The Block Island Times


By Martha Ball | Jul 13, 2013

The air is shifting by the hour.

Yesterday I walked down the hill from the church and wondered that the grass, so open to even this occasional summer sun, was harsh and dry underfoot. The soles of my feet were not happy when I crossed the pavement from the you-can’t-get-there-from-here stone steps of the little park diagonally to the Empire corner. It was not the “ouch!” an-hour-later-searingly-hot it can be, but it was bad enough; I was glad it was a very short passage.

It has been hot. The summer breeze comes from the west and southwest, and on these days people not expecting it stop short when they come to Chapel Street and feel the air moving, a sudden making good on all our promises of ocean breezes even if they be over the land.

Little things have changed that I notice only when walking down the summer street, knowing it will take much less time if I just cross to the almost-always empty sidewalk on the east side of Water Street. I do not. I am nowhere near a crosswalk, something that matters when I am north of the Interstate entrance. It does not matter when I am near the rotary that really isn’t, the ordered chaos that encircles the WCTU fountain known as Rebekah at the Well, but once I emerge from that odd cocoon of confusion I think more of rules.

There were alleys, air shafts, more, between buildings where there are now gates blocking the breeze. When I was little my mother shopped at the Seaside, a big box of a building, with a faux brick façade (this even before the modern turquoise aluminum siding that seemed so wonderful and modern and now in old photos hurts my sensibilities if not my eyes!). It had wooden shelves and worn floors, with a square orange chest freezer made by a maker of concentrated juice distributor.

Animal crackers, the same Barnum’s Animals crackers that seem still to be available, in boxes painted with wild animals housed in brightly colored double decker circus wagons complete with thin wheels that could be bent down. They were carried by their own string handle and were on lower shelves in a middle aisle. They must be smaller packages, today, although my memory is likely distorted by the size of my own little hands.

But it was that alley, between the Seaside and the Star Department Store, that was my destination while my mother was shopping/talking. It was a loop, my route, but now I do not remember if it was around the market or around the adjoining building, the alley between the latter and the Odd Fellows Hall

That alley was the first blocked by a rough board wall installed at the entrance to the Ragged Sailor Gallery.
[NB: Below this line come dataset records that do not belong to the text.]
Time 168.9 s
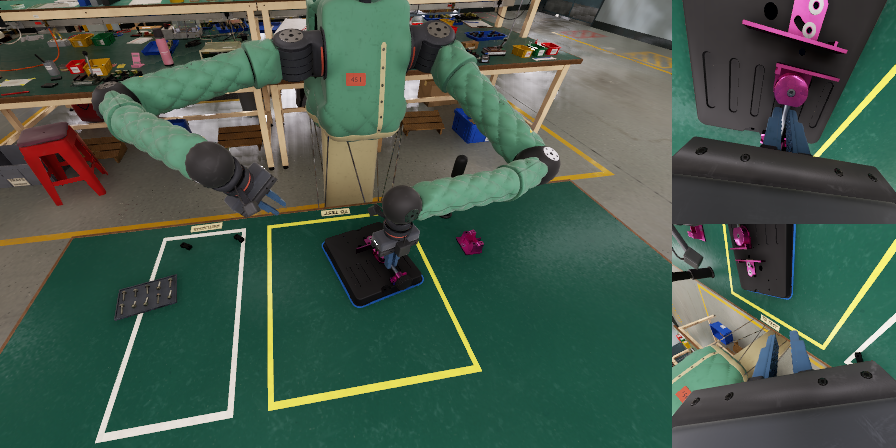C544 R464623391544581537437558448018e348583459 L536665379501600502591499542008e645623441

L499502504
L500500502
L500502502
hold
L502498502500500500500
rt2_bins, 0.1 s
There were artists, and the occasional show, and work sold out of homes, but this was a different sort of enterprise for Block Island. It was on the upper floor of the old Odd Fellows Hall where Koru is now located. It was quite exciting; a new business where there had been nothing but an unused, empty space and it introduced a new sort of commerce. It was the beginning of a time when many little shops would come and go, the stuff of “do you remember a place . . .” which, at first, I do not, but this one had more substance and was longer lasting and more impactful.

Just yesterday a less than frequent visitor from the West Coast recalled it.
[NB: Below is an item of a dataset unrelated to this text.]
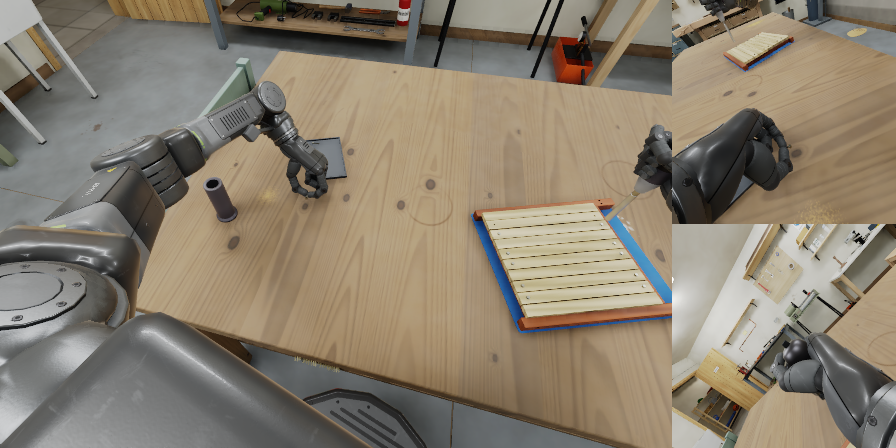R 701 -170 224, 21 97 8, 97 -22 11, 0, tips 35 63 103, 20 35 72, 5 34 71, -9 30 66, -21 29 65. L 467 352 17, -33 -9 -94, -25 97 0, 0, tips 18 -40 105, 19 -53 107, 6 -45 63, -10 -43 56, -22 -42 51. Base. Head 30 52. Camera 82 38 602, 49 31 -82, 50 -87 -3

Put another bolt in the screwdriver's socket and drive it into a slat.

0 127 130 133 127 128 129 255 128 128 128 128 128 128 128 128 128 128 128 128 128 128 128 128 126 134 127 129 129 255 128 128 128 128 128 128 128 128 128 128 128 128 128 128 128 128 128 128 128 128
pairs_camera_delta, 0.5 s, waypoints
Yesterday, when the grass was so stiff and the road so uninviting the sun disappeared, the sky grayed without truly darkening and, eventually, drops began to fall. It was an odd, halting rain, leaving individual splotches on the cement sidewalk, ones that ran together while adjacent areas stayed dry for several minutes.
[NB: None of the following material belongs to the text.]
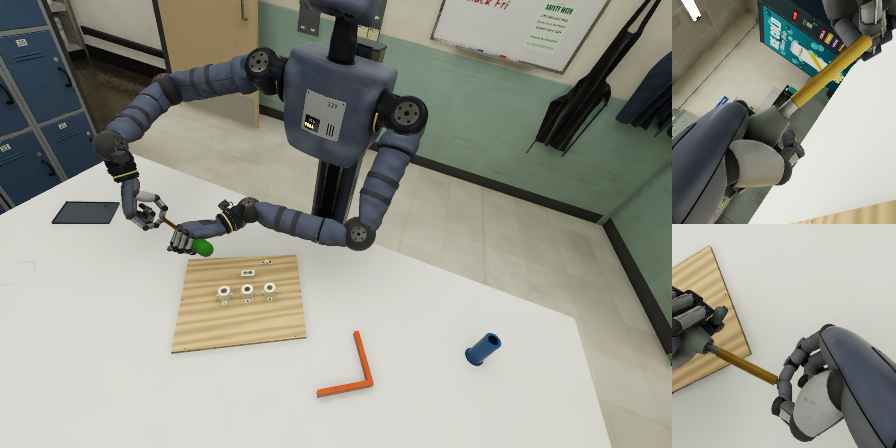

It was a gentle summer shower, making the road steam and the grass sigh, never turning to the dreaded window closing in the heat downpour. It was the rain that when first it stops, allows a fantasy of air cleared of moisture, a loss of the humidity that disappears only long enough to remind us how pleasant the air can feel.

The road was clean but the grass still thirsty, grateful the sun was fleeting.

We have had fireflies for a while now. I first saw them one night, coming home well after dark, when I turned off my headlights. They were there, points of white flashing on and off in the tall grasses around the edge of the barnyard, and more dancing in the yard, seemingly mindless of my presence. They flit about noiselessly, or without any buzz I can hear, offering their little gifts gone as soon as they are noticed.

They come every summer, always before I remember they will be here and they are also a surprise and a pleasure, these muted pyrotechnics that bob about the darkened land. I wonder if they are there when lights are on, like the stars that are in place all day but are hidden by the power of the closer sun.

There are other beetles, drawn by the light and descending upon the town after dark like a hoard of locusts without the appetites. They seem both extraordinarily prolific and extremely fragile, swarming the window sills and covering tee-shirts left on racks on the sidewalk, but dying as soon as they hit the cement floor, even if they are not swatted there or stepped upon like . . . bugs.

Japanese, someone offers, which they are not, but before I can form an articulate response someone else says “British invasion!” and we laugh, mindful that the children think that makes no sense.

The day has changed as I have written, humid and sticky, now breezy, still damp, but cooler, at least out here in the country where the breeze blows through the room, although one curtain is both billowing and being sucked against the screen making me think I should close the window before I leave the house.